Продажа, конечно, может стать темой. Земля же нет, ведь ее продадут. И тогда тема сильно изменит долю украинского села. Ну, во-первых, канут в Лету сельские дома культуры. Они и так по пояс в деиндустриализации стояли, а тут вообще погрузятся по маковку. Потому что культура и в городе — вещь, если без стриптиза, не прибыльная. Потому что плоть от плоти агитации и пропаганды. Какая культура — такое и общество. А бескультурное общество не сильно сагитируешь и распропагандируешь. Какие архетипы ему на пальцах показывать? Вон, даже на ярмарках всякие вертепы безыдейные и то все на классовых конфликтах строили: тут тебе и поп, и цыган, и черт, и царь Ирод.
Кстати, вертепы тогда тоже не выживут: у новых владельцев украинских земель свои архетипы. Тут и белый кондор, и черный медведь, и лев на задних лапах. А у некоторых — просто красный круг на белом фоне. Как хочешь, так и называй его, хоть Катигорошком. Но казаком он от этого не станет, потому что разрез глаз не тот.
Значит, будет незалежная культура развиваться в другом разрезе: переписывания и перелицовывания бессмертной классики пера Ивана Нечуй-Левицкого, Ивана Карпенко-Карого, Семена Гулака-Артемовского, Владимира Немировича-Данченко. Заметили, как ловко удваивались надои во время оно? Писал вроде один человек, а в кассу за гонораром по двое ходили. Зато давали стране литературного угля! Теперь же любой искусственный интеллект легко напишет новые версии классических произведений буквально за одну зарядку. Ту, что через розетку. Например:
«Кайдашева семья» Ивана Нечуй-Левицкого теперь будет спорить не из-за межи между земельными наделами, а из-за тележки в супермаркете. Ведь большинство украинцев после продажи чернозема заживут пуще прежнего, деньги просто некуда будет тратить, тележек не будет на всех хватать. Карпо и Лаврин Кайдаши теперь ни свет ни заря не в поле будут собираться, а в очередь за туалетной бумагой — потому что продуктов же немеряно станет! И только Мария Кайдашиха — мать семейства — скажет опять про старшую невестку: «Это не Мотря, а бендерська чума…» Но что она будет при этом иметь в виду — одна новейшая история Украины знает.
«Запорожец за Дунаем» Гулака-Артемовского вообще не про Сечь будет. Какая Сечь, когда Днепру некуда будет течь? Везде ж частная собственность наступит на берега и побережья. Не говоря уже про острова, на которых запорожцы очень любили свою добычу в камышовых зарослях припрятывать.

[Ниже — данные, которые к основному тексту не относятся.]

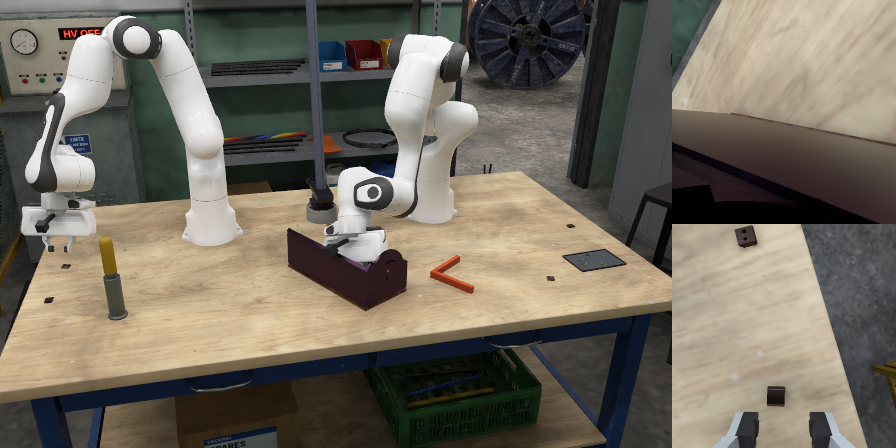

Нельзя же было защитнику веры без припрятывания. Теперь всякие камеры видеонаблюдения с квадрокоптеров заморских будут зорко следить за перемещением культурных ценностей: куда шаровары красные, 3 (три) штуки, спрятал? А кушак оксамитовый под пистоли в размере 2 (двух) штук куда? И куда буйну голову сложил — не видишь, земля теперь тут под сою и рапс, а не под казачьи чубы распахана! Вспоминается, что автору вышеназванной оперы в Киевском духовном училище дали такую характеристику: "способностей хороших, ленив и преленив, успехов малых". А все потому, что всем наукам он предпочитал пение. Допелся до того, что его исполнение Руслана в опере Михаила Глинки хвалил сам Тарас Шевченко. Тот еще был оперный критик в последней инстанции. Жаль, не дожил до «Запорожца за Дунаем». Потому что образ Ивана Карася потешил бы эту глыбу народного восстания своим инфантилизмом.
Судите сами: сначала Карася пригласил на праздник Байрам во дворец сам султан. Потом еще и прислушался к его советам! Поэтому после возвращения из дворца Карась продолжает разыгрывать из себя турка, жене своей Одарке сообщает, что зовут его Урханом, что ему скоро нужно уходить в мечеть молиться Аллаху и что он собирается жениться на трех турчанках. Потом приходит турецкий имам и оглашает фирман (указ): султан разрешает всем, кто этого хочет, беспрепятственно покинуть его владения и вернуться на Украину.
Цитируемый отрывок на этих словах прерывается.